Virtual Voices
A group from Alabama prays outside the Supreme Court Wednesday morning.
Associated Press/Photo by Carolyn Kaster
A group from Alabama prays outside the Supreme Court Wednesday morning.

High hopes for the high court on race and marriage

Supreme Court

On Monday, the U.S. Supreme Court agreed to hear arguments in Schuette v. Michigan Coalition to Defend Affirmative Action, a racial preferences case out of Michigan. Last October, the court heard a similar case, Abigail Fisher v. University of Texas.

The U.S. Court of Appeals for the 6th Circuit struck down a 2006 voter-approved ban in Michigan on racial preferences in state employment, education, and contacting. Although the voters chose racial neutrality in government (which needs the fruits of citizens’ labor to function), the court contended that such neutrality was unconstitutional.

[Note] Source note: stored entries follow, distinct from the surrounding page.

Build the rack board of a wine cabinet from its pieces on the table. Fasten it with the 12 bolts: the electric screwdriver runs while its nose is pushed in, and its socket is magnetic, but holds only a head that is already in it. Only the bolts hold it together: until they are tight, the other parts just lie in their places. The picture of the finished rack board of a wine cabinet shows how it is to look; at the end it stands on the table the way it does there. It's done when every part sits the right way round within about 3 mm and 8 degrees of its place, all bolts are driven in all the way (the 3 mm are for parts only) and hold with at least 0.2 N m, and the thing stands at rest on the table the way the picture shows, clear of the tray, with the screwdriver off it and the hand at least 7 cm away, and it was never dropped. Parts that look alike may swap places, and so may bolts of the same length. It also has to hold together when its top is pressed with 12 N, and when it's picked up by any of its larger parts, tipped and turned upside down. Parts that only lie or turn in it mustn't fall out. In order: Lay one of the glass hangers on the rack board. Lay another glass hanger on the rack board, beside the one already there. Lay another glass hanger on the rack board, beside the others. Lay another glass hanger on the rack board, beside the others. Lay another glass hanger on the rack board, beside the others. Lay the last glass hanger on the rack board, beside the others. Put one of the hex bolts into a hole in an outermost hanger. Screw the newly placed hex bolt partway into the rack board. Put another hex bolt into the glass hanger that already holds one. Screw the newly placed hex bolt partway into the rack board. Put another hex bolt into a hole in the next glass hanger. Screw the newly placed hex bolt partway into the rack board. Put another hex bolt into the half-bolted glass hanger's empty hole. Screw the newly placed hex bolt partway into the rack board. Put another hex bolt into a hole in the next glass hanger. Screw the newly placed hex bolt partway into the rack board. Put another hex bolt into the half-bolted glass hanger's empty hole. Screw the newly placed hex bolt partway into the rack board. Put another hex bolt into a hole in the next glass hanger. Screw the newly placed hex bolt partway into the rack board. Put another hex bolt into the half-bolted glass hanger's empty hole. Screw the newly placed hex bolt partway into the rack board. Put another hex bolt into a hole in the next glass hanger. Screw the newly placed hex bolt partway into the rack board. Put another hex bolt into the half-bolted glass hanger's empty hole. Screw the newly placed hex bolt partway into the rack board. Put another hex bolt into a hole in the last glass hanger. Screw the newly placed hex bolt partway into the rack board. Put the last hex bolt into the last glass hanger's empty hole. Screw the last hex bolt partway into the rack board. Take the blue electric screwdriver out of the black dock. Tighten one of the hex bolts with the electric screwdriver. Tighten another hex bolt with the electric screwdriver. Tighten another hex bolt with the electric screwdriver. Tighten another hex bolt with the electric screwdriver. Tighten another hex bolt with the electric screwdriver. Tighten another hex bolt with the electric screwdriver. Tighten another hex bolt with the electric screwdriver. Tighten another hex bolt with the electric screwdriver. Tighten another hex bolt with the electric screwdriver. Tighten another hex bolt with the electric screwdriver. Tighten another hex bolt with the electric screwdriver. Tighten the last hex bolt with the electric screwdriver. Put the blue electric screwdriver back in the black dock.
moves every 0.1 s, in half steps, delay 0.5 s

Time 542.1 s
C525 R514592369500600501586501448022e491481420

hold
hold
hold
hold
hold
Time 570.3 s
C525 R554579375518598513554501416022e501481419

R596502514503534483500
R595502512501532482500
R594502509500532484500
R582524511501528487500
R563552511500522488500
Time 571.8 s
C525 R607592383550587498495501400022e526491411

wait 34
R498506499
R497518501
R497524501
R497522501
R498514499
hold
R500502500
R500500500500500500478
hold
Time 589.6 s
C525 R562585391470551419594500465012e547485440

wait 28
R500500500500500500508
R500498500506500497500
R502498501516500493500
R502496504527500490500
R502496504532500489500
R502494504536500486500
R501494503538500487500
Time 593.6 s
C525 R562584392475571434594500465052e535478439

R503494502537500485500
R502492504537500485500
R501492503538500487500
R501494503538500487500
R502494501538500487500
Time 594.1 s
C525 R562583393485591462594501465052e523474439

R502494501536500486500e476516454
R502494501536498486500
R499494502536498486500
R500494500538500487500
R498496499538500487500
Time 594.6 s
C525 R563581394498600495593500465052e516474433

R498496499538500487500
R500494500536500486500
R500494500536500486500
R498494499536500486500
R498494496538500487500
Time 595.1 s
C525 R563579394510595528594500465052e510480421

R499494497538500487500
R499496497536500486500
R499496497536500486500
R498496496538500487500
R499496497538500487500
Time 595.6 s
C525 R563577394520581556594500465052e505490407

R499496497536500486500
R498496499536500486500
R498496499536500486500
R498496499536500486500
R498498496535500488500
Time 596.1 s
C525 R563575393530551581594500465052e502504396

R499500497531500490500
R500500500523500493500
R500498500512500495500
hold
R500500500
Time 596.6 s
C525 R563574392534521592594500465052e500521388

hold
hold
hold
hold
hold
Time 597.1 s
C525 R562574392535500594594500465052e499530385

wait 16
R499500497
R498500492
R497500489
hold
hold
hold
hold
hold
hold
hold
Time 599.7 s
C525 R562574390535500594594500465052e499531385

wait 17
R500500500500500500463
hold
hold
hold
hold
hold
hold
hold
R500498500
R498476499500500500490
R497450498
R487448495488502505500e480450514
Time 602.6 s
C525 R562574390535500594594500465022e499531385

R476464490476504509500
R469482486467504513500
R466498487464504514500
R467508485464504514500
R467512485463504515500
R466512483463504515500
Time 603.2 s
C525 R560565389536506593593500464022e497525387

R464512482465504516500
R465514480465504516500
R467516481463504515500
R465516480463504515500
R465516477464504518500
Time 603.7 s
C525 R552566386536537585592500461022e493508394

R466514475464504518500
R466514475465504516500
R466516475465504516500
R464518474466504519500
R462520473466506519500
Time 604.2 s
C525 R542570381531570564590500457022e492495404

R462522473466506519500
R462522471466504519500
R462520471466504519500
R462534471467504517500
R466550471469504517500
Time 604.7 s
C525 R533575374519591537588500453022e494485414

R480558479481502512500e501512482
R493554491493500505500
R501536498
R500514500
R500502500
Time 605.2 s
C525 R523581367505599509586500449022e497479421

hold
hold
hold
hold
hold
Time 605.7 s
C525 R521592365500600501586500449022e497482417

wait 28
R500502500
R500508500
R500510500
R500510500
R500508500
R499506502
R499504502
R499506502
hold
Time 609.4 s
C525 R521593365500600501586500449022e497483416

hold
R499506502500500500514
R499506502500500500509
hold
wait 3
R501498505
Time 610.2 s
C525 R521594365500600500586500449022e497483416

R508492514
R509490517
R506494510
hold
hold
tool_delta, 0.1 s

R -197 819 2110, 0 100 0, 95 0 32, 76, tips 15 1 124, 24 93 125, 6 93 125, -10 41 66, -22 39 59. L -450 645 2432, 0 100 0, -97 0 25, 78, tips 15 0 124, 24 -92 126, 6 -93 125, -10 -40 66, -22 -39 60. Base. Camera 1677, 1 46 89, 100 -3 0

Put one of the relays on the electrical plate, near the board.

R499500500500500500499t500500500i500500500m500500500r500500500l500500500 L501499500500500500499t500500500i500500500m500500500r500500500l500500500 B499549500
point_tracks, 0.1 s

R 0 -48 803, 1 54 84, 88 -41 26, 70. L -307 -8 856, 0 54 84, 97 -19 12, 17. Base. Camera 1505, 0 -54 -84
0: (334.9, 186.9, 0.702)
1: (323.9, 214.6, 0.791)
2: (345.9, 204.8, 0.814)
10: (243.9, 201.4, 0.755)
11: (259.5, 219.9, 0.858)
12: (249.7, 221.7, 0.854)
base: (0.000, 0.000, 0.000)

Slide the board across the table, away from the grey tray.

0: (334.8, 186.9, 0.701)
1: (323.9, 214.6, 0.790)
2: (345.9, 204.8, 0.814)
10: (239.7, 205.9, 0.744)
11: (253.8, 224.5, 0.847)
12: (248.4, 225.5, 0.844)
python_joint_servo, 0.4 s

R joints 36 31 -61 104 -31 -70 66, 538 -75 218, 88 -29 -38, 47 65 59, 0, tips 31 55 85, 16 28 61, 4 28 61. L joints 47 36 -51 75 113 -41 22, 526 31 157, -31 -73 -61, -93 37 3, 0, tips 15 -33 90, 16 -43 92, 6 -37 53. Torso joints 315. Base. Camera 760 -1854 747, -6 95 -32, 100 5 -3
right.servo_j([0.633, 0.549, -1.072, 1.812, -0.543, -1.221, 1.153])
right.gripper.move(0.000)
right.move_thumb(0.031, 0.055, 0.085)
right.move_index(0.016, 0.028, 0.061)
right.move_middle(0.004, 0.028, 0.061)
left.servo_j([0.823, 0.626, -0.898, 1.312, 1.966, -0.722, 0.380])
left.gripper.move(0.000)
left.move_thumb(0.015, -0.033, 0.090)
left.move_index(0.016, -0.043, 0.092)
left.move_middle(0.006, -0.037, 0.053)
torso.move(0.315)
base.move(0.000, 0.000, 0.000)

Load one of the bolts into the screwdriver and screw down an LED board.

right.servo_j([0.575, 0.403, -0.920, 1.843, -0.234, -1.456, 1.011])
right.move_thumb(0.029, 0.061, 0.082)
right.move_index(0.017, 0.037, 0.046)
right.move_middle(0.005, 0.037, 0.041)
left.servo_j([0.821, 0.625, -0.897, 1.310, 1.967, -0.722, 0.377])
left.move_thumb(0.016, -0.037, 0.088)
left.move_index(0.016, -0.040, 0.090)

“The Michigan Civil Rights Initiative was backed by 58 percent of the Michigan electorate and simply states that public institutions cannot grant preferential treatment to any group or individual on the basis of race,” Jennifer Gratz said in a press release. Gratz was the plaintiff in Gratz v. Bollinger (2003), a Supreme Court case that struck down the University of Michigan undergraduate school’s points-for-race admissions policy. “The court erred when it declared equality unconstitutional,” she added. “We believe the U.S. Supreme Court is poised to overturn the 6th Circuit’s decision.” Gratz, who recently founded the XIV Foundation, which advocates equal rights for all citizens, was part of the Michigan campaign to end preferences.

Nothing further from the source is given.